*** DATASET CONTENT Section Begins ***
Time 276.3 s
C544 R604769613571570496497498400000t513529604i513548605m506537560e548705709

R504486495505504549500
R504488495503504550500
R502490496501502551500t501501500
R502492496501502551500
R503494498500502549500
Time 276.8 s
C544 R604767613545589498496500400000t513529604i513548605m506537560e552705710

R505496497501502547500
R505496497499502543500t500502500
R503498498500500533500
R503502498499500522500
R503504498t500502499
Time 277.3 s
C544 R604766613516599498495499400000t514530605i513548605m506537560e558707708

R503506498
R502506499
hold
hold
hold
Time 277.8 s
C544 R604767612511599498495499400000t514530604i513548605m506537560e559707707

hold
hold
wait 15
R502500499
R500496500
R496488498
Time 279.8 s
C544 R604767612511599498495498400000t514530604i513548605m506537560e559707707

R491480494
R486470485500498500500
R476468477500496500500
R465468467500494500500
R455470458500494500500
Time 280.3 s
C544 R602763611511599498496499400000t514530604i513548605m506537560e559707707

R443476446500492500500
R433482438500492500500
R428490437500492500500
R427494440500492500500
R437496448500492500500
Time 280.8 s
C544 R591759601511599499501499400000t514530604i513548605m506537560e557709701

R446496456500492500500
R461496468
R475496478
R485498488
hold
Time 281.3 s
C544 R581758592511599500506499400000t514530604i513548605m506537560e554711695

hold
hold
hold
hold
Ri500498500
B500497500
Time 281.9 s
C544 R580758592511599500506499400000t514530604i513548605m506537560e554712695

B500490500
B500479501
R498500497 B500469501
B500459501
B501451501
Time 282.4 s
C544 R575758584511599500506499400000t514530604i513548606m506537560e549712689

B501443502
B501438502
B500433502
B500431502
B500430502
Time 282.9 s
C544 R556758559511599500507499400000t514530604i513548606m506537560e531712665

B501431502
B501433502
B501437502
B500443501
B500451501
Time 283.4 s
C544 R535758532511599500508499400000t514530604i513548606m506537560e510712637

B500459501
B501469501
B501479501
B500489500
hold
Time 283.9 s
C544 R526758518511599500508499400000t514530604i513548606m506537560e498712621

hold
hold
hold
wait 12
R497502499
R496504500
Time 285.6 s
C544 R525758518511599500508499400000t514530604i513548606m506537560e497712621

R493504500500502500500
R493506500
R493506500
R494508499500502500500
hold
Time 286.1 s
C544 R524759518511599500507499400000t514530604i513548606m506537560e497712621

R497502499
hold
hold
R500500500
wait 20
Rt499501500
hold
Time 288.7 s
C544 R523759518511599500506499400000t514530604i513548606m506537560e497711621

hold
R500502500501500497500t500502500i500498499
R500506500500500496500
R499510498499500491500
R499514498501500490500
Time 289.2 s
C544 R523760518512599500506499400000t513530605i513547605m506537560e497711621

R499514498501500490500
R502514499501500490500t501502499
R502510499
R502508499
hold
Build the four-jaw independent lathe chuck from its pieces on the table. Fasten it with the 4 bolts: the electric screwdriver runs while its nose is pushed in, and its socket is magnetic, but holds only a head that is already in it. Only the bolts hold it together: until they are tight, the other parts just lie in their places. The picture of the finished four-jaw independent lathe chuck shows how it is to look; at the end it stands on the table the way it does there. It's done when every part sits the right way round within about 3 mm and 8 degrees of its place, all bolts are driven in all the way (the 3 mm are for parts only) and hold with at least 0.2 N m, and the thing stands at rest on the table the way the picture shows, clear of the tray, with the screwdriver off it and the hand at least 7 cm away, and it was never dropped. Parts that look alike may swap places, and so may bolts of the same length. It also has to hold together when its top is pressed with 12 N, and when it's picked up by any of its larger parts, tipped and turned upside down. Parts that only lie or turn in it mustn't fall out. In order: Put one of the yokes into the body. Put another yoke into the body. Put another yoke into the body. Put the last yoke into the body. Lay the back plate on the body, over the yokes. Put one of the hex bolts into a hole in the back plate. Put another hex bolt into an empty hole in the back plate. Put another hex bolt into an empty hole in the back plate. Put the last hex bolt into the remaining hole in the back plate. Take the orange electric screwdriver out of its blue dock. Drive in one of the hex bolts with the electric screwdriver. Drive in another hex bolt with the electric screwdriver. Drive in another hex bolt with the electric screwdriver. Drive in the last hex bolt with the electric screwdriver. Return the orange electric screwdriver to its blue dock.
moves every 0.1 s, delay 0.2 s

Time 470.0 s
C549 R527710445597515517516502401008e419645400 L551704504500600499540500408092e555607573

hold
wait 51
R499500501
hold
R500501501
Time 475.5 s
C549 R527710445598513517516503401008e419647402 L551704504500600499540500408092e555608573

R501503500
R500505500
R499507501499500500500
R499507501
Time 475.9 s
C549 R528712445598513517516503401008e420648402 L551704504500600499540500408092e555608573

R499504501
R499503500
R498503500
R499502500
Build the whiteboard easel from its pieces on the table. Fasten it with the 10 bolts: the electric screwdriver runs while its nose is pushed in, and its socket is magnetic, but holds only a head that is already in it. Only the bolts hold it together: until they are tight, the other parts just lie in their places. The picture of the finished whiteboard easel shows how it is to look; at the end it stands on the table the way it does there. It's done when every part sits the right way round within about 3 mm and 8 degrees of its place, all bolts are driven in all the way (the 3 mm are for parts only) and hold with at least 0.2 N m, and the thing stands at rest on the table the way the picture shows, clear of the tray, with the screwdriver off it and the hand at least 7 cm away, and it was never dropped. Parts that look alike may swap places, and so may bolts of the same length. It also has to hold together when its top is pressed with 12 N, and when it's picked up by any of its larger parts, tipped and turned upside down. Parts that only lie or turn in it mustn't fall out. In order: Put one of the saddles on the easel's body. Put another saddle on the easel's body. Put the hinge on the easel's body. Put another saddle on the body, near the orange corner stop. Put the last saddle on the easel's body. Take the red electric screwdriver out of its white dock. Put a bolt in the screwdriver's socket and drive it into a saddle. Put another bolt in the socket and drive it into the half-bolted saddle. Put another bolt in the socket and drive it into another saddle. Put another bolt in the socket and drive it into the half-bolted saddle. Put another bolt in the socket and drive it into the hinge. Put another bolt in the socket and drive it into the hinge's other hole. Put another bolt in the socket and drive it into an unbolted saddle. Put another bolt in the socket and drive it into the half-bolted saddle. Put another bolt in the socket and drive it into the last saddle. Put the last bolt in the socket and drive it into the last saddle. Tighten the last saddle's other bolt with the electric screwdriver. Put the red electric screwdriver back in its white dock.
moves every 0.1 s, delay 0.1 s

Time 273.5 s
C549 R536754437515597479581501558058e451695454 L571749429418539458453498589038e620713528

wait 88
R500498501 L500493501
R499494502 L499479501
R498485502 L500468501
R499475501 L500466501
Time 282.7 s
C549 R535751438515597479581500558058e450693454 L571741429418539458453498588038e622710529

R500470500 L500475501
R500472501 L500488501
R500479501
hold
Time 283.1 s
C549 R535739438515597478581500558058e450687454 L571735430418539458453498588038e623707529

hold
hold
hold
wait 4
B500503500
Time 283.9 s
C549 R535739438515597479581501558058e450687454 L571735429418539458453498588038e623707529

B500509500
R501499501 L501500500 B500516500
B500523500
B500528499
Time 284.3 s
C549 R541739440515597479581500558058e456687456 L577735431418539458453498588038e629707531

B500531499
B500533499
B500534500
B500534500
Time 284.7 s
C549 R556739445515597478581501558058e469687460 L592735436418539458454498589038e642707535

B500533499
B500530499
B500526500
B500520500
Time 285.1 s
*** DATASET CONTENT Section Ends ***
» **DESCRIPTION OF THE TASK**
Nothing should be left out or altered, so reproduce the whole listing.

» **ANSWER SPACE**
Time 276.3 s
C544 R604769613571570496497498400000t513529604i513548605m506537560e548705709

R504486495505504549500
R504488495503504550500
R502490496501502551500t501501500
R502492496501502551500
R503494498500502549500
Time 276.8 s
C544 R604767613545589498496500400000t513529604i513548605m506537560e552705710

R505496497501502547500
R505496497499502543500t500502500
R503498498500500533500
R503502498499500522500
R503504498t500502499
Time 277.3 s
C544 R604766613516599498495499400000t514530605i513548605m506537560e558707708

R503506498
R502506499
hold
hold
hold
Time 277.8 s
C544 R604767612511599498495499400000t514530604i513548605m506537560e559707707

hold
hold
wait 15
R502500499
R500496500
R496488498
Time 279.8 s
C544 R604767612511599498495498400000t514530604i513548605m506537560e559707707

R491480494
R486470485500498500500
R476468477500496500500
R465468467500494500500
R455470458500494500500
Time 280.3 s
C544 R602763611511599498496499400000t514530604i513548605m506537560e559707707

R443476446500492500500
R433482438500492500500
R428490437500492500500
R427494440500492500500
R437496448500492500500
Time 280.8 s
C544 R591759601511599499501499400000t514530604i513548605m506537560e557709701

R446496456500492500500
R461496468
R475496478
R485498488
hold
Time 281.3 s
C544 R581758592511599500506499400000t514530604i513548605m506537560e554711695

hold
hold
hold
hold
Ri500498500
B500497500
Time 281.9 s
C544 R580758592511599500506499400000t514530604i513548605m506537560e554712695

B500490500
B500479501
R498500497 B500469501
B500459501
B501451501
Time 282.4 s
C544 R575758584511599500506499400000t514530604i513548606m506537560e549712689

B501443502
B501438502
B500433502
B500431502
B500430502
Time 282.9 s
C544 R556758559511599500507499400000t514530604i513548606m506537560e531712665

B501431502
B501433502
B501437502
B500443501
B500451501
Time 283.4 s
C544 R535758532511599500508499400000t514530604i513548606m506537560e510712637

B500459501
B501469501
B501479501
B500489500
hold
Time 283.9 s
C544 R526758518511599500508499400000t514530604i513548606m506537560e498712621

hold
hold
hold
wait 12
R497502499
R496504500
Time 285.6 s
C544 R525758518511599500508499400000t514530604i513548606m506537560e497712621

R493504500500502500500
R493506500
R493506500
R494508499500502500500
hold
Time 286.1 s
C544 R524759518511599500507499400000t514530604i513548606m506537560e497712621

R497502499
hold
hold
R500500500
wait 20
Rt499501500
hold
Time 288.7 s
C544 R523759518511599500506499400000t514530604i513548606m506537560e497711621

hold
R500502500501500497500t500502500i500498499
R500506500500500496500
R499510498499500491500
R499514498501500490500
Time 289.2 s
C544 R523760518512599500506499400000t513530605i513547605m506537560e497711621

R499514498501500490500
R502514499501500490500t501502499
R502510499
R502508499
hold
Build the four-jaw independent lathe chuck from its pieces on the table. Fasten it with the 4 bolts: the electric screwdriver runs while its nose is pushed in, and its socket is magnetic, but holds only a head that is already in it. Only the bolts hold it together: until they are tight, the other parts just lie in their places. The picture of the finished four-jaw independent lathe chuck shows how it is to look; at the end it stands on the table the way it does there. It's done when every part sits the right way round within about 3 mm and 8 degrees of its place, all bolts are driven in all the way (the 3 mm are for parts only) and hold with at least 0.2 N m, and the thing stands at rest on the table the way the picture shows, clear of the tray, with the screwdriver off it and the hand at least 7 cm away, and it was never dropped. Parts that look alike may swap places, and so may bolts of the same length. It also has to hold together when its top is pressed with 12 N, and when it's picked up by any of its larger parts, tipped and turned upside down. Parts that only lie or turn in it mustn't fall out. In order: Put one of the yokes into the body. Put another yoke into the body. Put another yoke into the body. Put the last yoke into the body. Lay the back plate on the body, over the yokes. Put one of the hex bolts into a hole in the back plate. Put another hex bolt into an empty hole in the back plate. Put another hex bolt into an empty hole in the back plate. Put the last hex bolt into the remaining hole in the back plate. Take the orange electric screwdriver out of its blue dock. Drive in one of the hex bolts with the electric screwdriver. Drive in another hex bolt with the electric screwdriver. Drive in another hex bolt with the electric screwdriver. Drive in the last hex bolt with the electric screwdriver. Return the orange electric screwdriver to its blue dock.
moves every 0.1 s, delay 0.2 s

Time 470.0 s
C549 R527710445597515517516502401008e419645400 L551704504500600499540500408092e555607573

hold
wait 51
R499500501
hold
R500501501
Time 475.5 s
C549 R527710445598513517516503401008e419647402 L551704504500600499540500408092e555608573

R501503500
R500505500
R499507501499500500500
R499507501
Time 475.9 s
C549 R528712445598513517516503401008e420648402 L551704504500600499540500408092e555608573

R499504501
R499503500
R498503500
R499502500
Build the whiteboard easel from its pieces on the table. Fasten it with the 10 bolts: the electric screwdriver runs while its nose is pushed in, and its socket is magnetic, but holds only a head that is already in it. Only the bolts hold it together: until they are tight, the other parts just lie in their places. The picture of the finished whiteboard easel shows how it is to look; at the end it stands on the table the way it does there. It's done when every part sits the right way round within about 3 mm and 8 degrees of its place, all bolts are driven in all the way (the 3 mm are for parts only) and hold with at least 0.2 N m, and the thing stands at rest on the table the way the picture shows, clear of the tray, with the screwdriver off it and the hand at least 7 cm away, and it was never dropped. Parts that look alike may swap places, and so may bolts of the same length. It also has to hold together when its top is pressed with 12 N, and when it's picked up by any of its larger parts, tipped and turned upside down. Parts that only lie or turn in it mustn't fall out. In order: Put one of the saddles on the easel's body. Put another saddle on the easel's body. Put the hinge on the easel's body. Put another saddle on the body, near the orange corner stop. Put the last saddle on the easel's body. Take the red electric screwdriver out of its white dock. Put a bolt in the screwdriver's socket and drive it into a saddle. Put another bolt in the socket and drive it into the half-bolted saddle. Put another bolt in the socket and drive it into another saddle. Put another bolt in the socket and drive it into the half-bolted saddle. Put another bolt in the socket and drive it into the hinge. Put another bolt in the socket and drive it into the hinge's other hole. Put another bolt in the socket and drive it into an unbolted saddle. Put another bolt in the socket and drive it into the half-bolted saddle. Put another bolt in the socket and drive it into the last saddle. Put the last bolt in the socket and drive it into the last saddle. Tighten the last saddle's other bolt with the electric screwdriver. Put the red electric screwdriver back in its white dock.
moves every 0.1 s, delay 0.1 s

Time 273.5 s
C549 R536754437515597479581501558058e451695454 L571749429418539458453498589038e620713528

wait 88
R500498501 L500493501
R499494502 L499479501
R498485502 L500468501
R499475501 L500466501
Time 282.7 s
C549 R535751438515597479581500558058e450693454 L571741429418539458453498588038e622710529

R500470500 L500475501
R500472501 L500488501
R500479501
hold
Time 283.1 s
C549 R535739438515597478581500558058e450687454 L571735430418539458453498588038e623707529

hold
hold
hold
wait 4
B500503500
Time 283.9 s
C549 R535739438515597479581501558058e450687454 L571735429418539458453498588038e623707529

B500509500
R501499501 L501500500 B500516500
B500523500
B500528499
Time 284.3 s
C549 R541739440515597479581500558058e456687456 L577735431418539458453498588038e629707531

B500531499
B500533499
B500534500
B500534500
Time 284.7 s
C549 R556739445515597478581501558058e469687460 L592735436418539458454498589038e642707535

B500533499
B500530499
B500526500
B500520500
Time 285.1 s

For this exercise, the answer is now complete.